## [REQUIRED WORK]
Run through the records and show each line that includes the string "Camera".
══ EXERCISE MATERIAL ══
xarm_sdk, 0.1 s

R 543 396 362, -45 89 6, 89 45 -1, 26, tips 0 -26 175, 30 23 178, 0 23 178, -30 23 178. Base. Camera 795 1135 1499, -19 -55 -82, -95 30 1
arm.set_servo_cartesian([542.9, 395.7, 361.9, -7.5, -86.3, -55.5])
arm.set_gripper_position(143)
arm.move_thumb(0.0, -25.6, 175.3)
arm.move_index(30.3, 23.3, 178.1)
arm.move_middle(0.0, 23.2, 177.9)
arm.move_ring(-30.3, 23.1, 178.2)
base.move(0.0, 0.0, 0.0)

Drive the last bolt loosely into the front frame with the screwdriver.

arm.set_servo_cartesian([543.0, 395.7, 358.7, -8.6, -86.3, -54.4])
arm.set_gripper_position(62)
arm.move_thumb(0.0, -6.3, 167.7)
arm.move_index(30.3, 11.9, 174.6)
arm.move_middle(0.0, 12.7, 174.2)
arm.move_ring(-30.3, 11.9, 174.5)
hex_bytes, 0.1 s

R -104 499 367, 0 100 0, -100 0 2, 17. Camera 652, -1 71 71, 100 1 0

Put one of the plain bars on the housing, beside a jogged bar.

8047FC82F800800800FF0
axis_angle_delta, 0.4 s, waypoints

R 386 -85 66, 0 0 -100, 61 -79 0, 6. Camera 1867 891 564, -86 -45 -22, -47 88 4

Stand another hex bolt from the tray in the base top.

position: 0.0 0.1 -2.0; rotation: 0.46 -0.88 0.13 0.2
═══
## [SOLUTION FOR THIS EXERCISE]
R 543 396 362, -45 89 6, 89 45 -1, 26, tips 0 -26 175, 30 23 178, 0 23 178, -30 23 178. Base. Camera 795 1135 1499, -19 -55 -82, -95 30 1
R -104 499 367, 0 100 0, -100 0 2, 17. Camera 652, -1 71 71, 100 1 0
R 386 -85 66, 0 0 -100, 61 -79 0, 6. Camera 1867 891 564, -86 -45 -22, -47 88 4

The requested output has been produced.